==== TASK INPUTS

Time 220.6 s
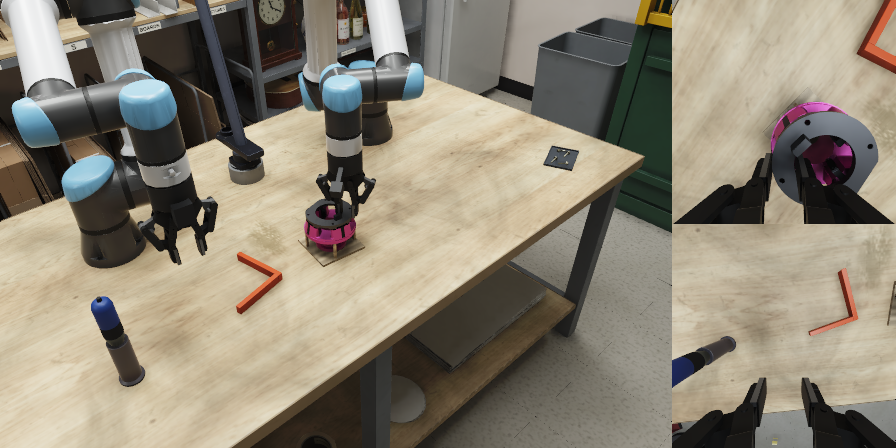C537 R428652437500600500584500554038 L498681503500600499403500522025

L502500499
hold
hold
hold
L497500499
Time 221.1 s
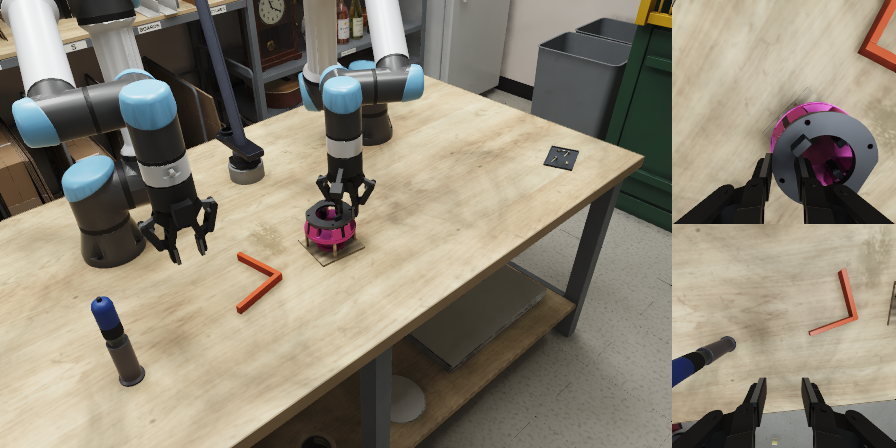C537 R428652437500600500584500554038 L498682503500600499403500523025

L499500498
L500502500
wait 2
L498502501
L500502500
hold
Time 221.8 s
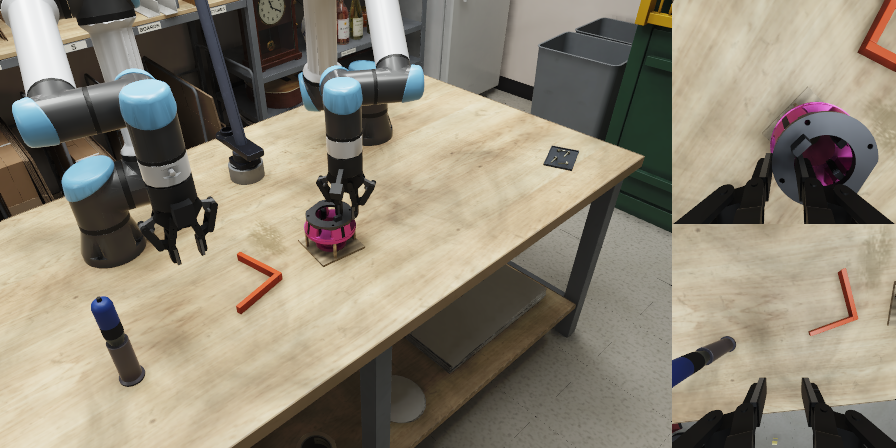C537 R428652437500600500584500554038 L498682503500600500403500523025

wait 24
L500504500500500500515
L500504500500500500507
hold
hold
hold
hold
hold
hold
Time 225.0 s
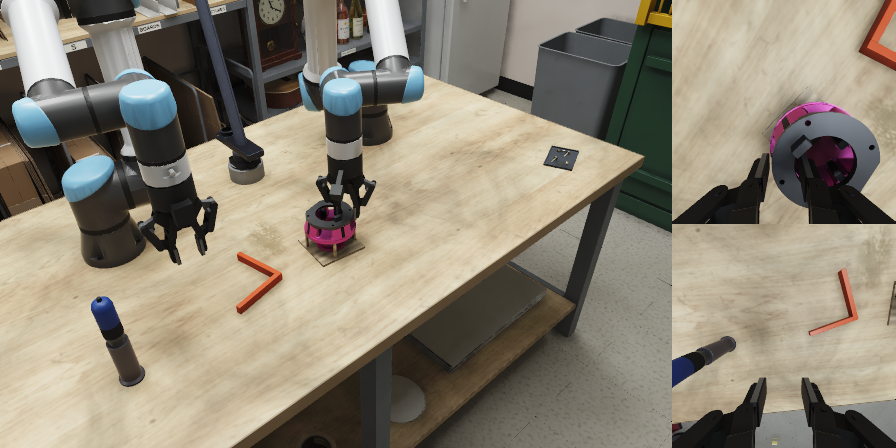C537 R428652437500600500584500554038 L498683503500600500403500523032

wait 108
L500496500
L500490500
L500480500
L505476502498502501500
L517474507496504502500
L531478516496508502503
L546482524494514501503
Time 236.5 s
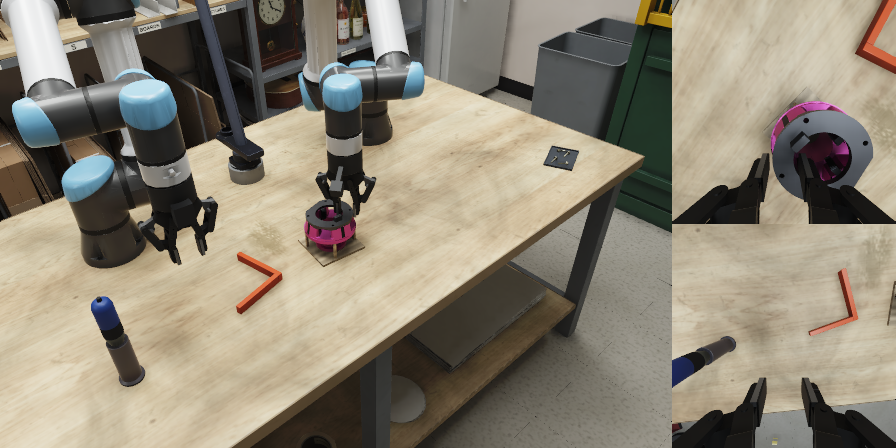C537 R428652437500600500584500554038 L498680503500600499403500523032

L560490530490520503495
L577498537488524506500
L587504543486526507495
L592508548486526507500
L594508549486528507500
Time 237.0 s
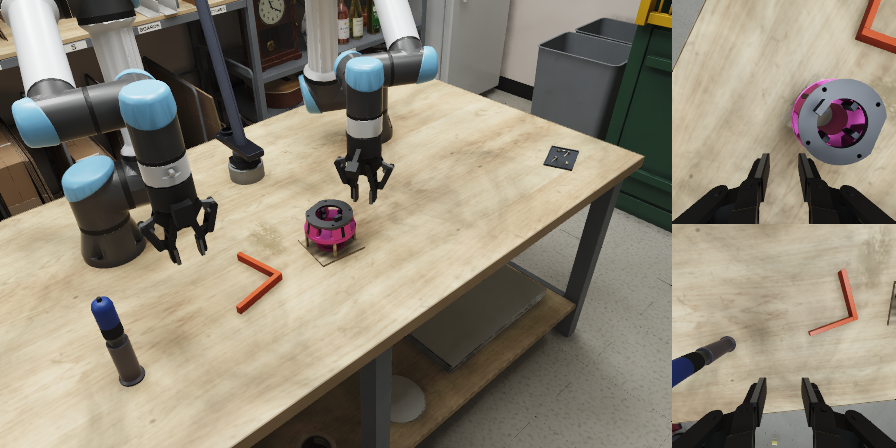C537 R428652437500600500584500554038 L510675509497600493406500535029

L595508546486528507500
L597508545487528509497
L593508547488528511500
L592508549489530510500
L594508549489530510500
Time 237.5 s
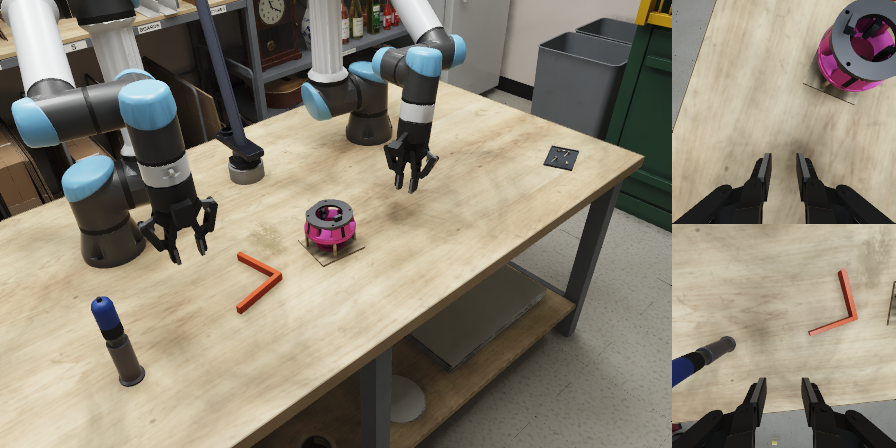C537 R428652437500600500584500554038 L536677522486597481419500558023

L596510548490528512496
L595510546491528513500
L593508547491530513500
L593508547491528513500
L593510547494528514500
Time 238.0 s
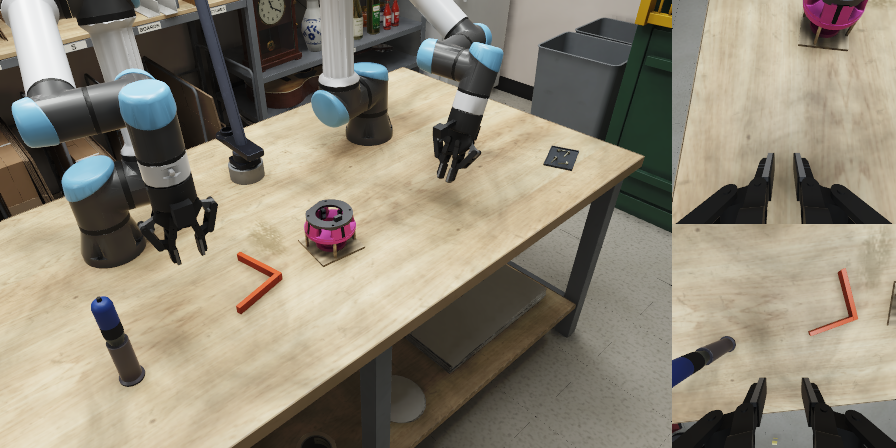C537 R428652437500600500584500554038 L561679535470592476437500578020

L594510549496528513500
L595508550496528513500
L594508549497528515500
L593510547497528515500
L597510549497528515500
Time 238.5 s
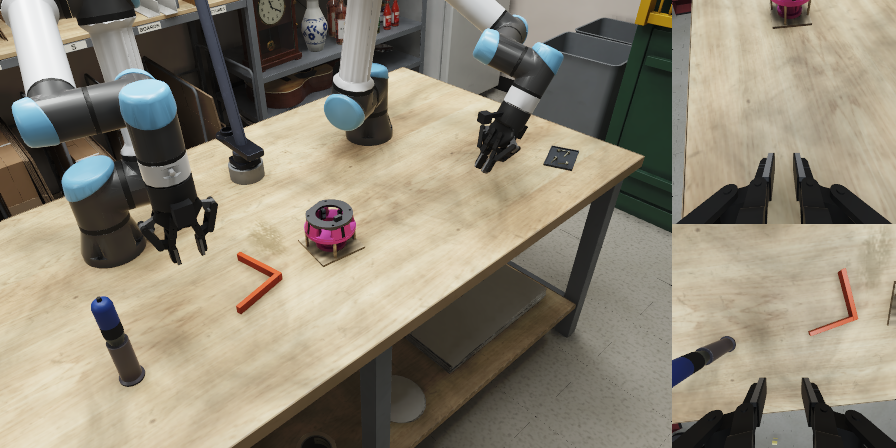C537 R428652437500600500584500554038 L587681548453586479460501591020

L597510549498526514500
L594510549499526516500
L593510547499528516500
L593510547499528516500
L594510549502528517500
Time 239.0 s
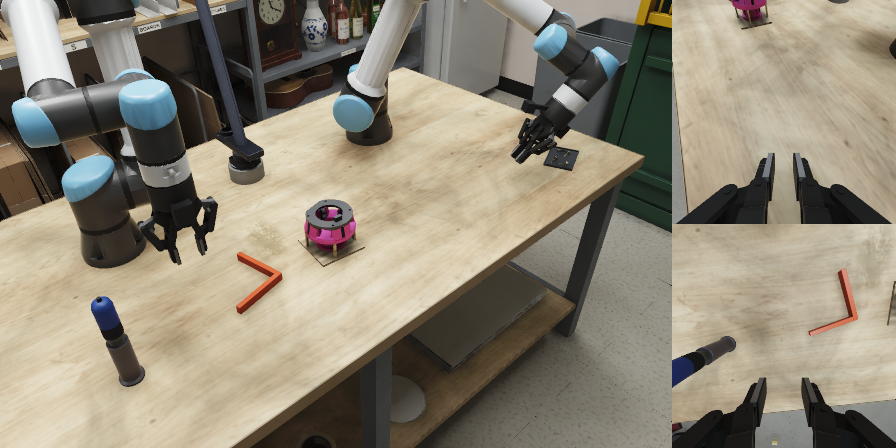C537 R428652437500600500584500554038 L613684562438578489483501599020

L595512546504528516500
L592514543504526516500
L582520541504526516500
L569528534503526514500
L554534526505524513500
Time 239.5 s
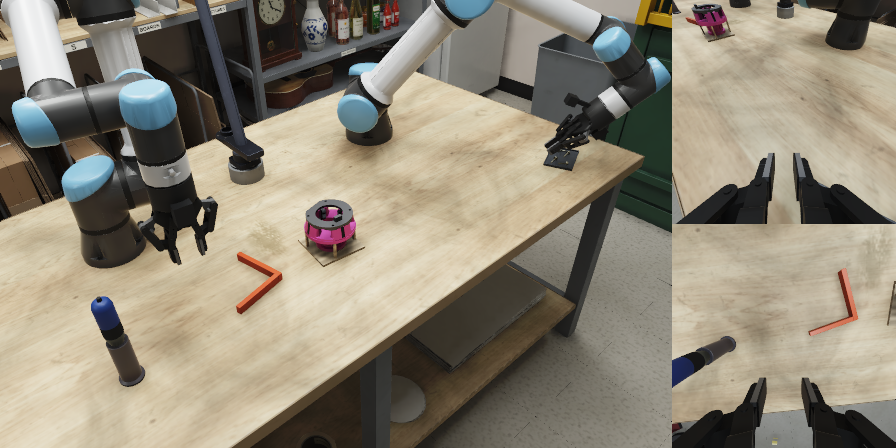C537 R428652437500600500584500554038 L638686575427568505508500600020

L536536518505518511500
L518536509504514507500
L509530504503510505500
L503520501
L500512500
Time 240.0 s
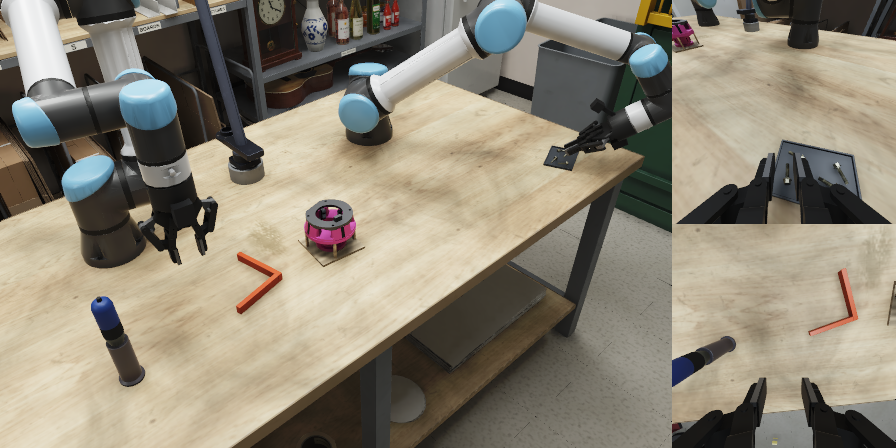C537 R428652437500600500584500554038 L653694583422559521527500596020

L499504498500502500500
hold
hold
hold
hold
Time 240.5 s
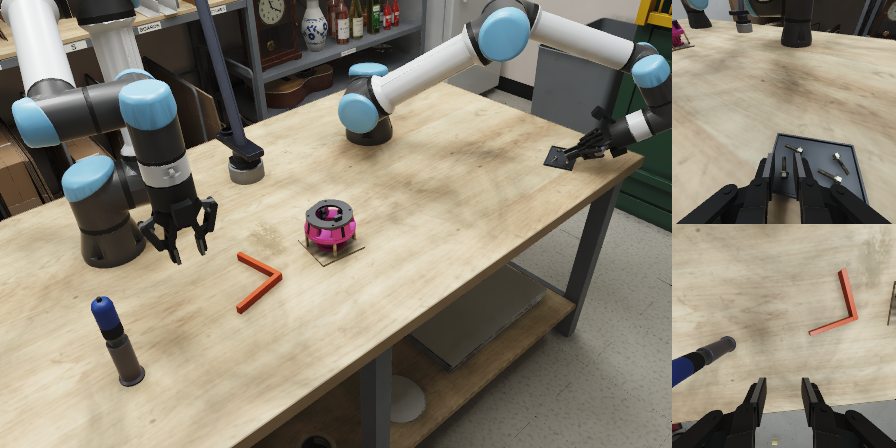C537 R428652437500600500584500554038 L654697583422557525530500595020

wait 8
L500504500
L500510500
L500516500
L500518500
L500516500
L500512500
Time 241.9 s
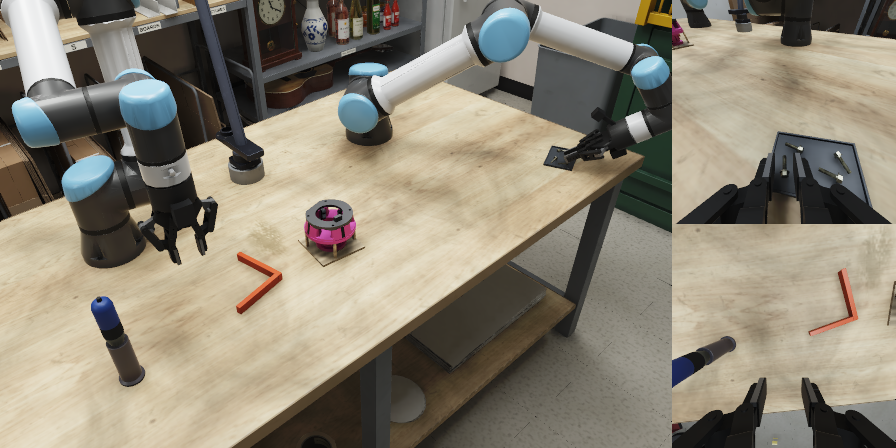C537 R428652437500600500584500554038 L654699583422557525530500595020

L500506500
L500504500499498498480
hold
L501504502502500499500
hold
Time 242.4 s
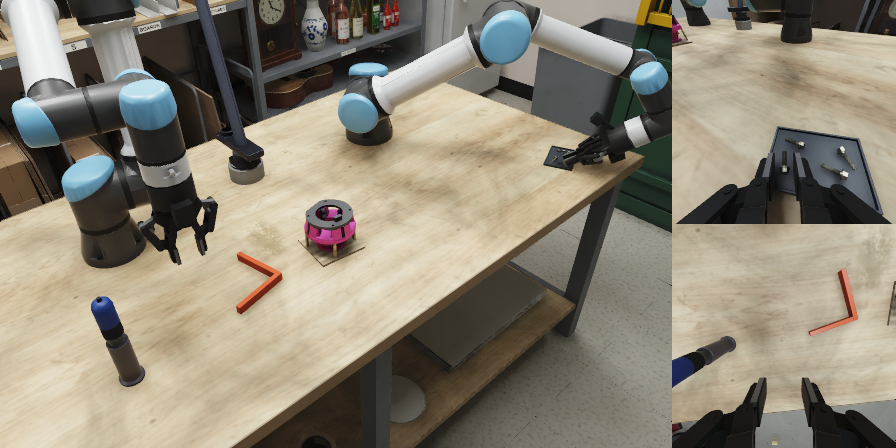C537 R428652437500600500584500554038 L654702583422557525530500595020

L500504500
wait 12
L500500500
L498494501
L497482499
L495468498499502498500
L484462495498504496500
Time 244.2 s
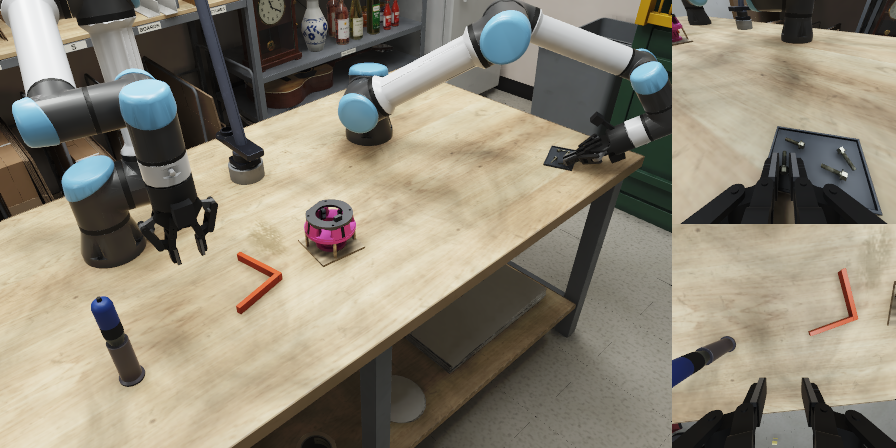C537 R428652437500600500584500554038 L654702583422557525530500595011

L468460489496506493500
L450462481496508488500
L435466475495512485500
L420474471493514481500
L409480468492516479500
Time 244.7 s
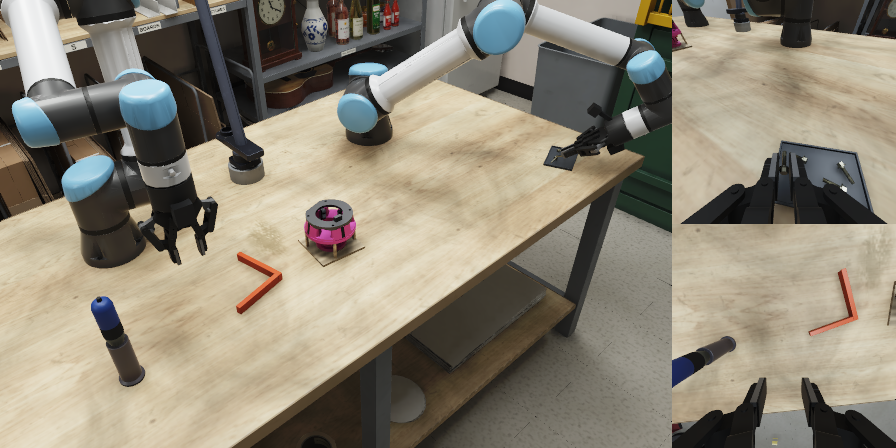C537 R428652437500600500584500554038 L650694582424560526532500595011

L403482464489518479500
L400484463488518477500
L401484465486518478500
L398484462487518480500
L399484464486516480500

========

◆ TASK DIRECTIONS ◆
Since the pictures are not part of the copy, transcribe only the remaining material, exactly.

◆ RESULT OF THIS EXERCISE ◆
Time 220.6 s
C537 R428652437500600500584500554038 L498681503500600499403500522025

L502500499
hold
hold
hold
L497500499
Time 221.1 s
C537 R428652437500600500584500554038 L498682503500600499403500523025

L499500498
L500502500
wait 2
L498502501
L500502500
hold
Time 221.8 s
C537 R428652437500600500584500554038 L498682503500600500403500523025

wait 24
L500504500500500500515
L500504500500500500507
hold
hold
hold
hold
hold
hold
Time 225.0 s
C537 R428652437500600500584500554038 L498683503500600500403500523032

wait 108
L500496500
L500490500
L500480500
L505476502498502501500
L517474507496504502500
L531478516496508502503
L546482524494514501503
Time 236.5 s
C537 R428652437500600500584500554038 L498680503500600499403500523032

L560490530490520503495
L577498537488524506500
L587504543486526507495
L592508548486526507500
L594508549486528507500
Time 237.0 s
C537 R428652437500600500584500554038 L510675509497600493406500535029

L595508546486528507500
L597508545487528509497
L593508547488528511500
L592508549489530510500
L594508549489530510500
Time 237.5 s
C537 R428652437500600500584500554038 L536677522486597481419500558023

L596510548490528512496
L595510546491528513500
L593508547491530513500
L593508547491528513500
L593510547494528514500
Time 238.0 s
C537 R428652437500600500584500554038 L561679535470592476437500578020

L594510549496528513500
L595508550496528513500
L594508549497528515500
L593510547497528515500
L597510549497528515500
Time 238.5 s
C537 R428652437500600500584500554038 L587681548453586479460501591020

L597510549498526514500
L594510549499526516500
L593510547499528516500
L593510547499528516500
L594510549502528517500
Time 239.0 s
C537 R428652437500600500584500554038 L613684562438578489483501599020

L595512546504528516500
L592514543504526516500
L582520541504526516500
L569528534503526514500
L554534526505524513500
Time 239.5 s
C537 R428652437500600500584500554038 L638686575427568505508500600020

L536536518505518511500
L518536509504514507500
L509530504503510505500
L503520501
L500512500
Time 240.0 s
C537 R428652437500600500584500554038 L653694583422559521527500596020

L499504498500502500500
hold
hold
hold
hold
Time 240.5 s
C537 R428652437500600500584500554038 L654697583422557525530500595020

wait 8
L500504500
L500510500
L500516500
L500518500
L500516500
L500512500
Time 241.9 s
C537 R428652437500600500584500554038 L654699583422557525530500595020

L500506500
L500504500499498498480
hold
L501504502502500499500
hold
Time 242.4 s
C537 R428652437500600500584500554038 L654702583422557525530500595020

L500504500
wait 12
L500500500
L498494501
L497482499
L495468498499502498500
L484462495498504496500
Time 244.2 s
C537 R428652437500600500584500554038 L654702583422557525530500595011

L468460489496506493500
L450462481496508488500
L435466475495512485500
L420474471493514481500
L409480468492516479500
Time 244.7 s
C537 R428652437500600500584500554038 L650694582424560526532500595011

L403482464489518479500
L400484463488518477500
L401484465486518478500
L398484462487518480500
L399484464486516480500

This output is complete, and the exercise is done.